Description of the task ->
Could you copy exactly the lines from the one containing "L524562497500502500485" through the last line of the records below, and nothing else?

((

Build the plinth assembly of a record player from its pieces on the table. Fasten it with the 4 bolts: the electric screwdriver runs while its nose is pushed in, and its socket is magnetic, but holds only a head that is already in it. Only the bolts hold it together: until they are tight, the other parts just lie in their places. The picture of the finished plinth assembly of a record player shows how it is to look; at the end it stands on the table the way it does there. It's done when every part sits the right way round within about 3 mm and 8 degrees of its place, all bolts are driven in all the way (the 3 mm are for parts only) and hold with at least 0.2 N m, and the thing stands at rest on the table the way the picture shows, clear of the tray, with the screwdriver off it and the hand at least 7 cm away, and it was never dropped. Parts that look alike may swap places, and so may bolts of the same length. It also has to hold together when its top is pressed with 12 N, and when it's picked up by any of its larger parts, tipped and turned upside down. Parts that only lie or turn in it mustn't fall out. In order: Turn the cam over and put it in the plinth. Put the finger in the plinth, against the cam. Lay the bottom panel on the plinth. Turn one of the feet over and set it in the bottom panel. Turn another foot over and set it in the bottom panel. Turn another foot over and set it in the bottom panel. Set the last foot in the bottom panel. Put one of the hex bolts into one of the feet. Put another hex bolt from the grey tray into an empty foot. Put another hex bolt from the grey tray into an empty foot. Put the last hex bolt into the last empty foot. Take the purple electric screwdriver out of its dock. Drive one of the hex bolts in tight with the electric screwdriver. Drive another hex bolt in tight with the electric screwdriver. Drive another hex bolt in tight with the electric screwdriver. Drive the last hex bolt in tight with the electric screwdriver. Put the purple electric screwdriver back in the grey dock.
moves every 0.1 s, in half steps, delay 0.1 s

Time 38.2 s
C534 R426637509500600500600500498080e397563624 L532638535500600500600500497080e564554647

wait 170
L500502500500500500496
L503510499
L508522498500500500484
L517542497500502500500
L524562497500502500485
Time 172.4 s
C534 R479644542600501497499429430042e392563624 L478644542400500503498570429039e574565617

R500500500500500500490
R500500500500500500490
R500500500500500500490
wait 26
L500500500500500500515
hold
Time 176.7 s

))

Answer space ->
L524562497500502500485
Time 172.4 s
C534 R479644542600501497499429430042e392563624 L478644542400500503498570429039e574565617

R500500500500500500490
R500500500500500500490
R500500500500500500490
wait 26
L500500500500500500515
hold
Time 176.7 s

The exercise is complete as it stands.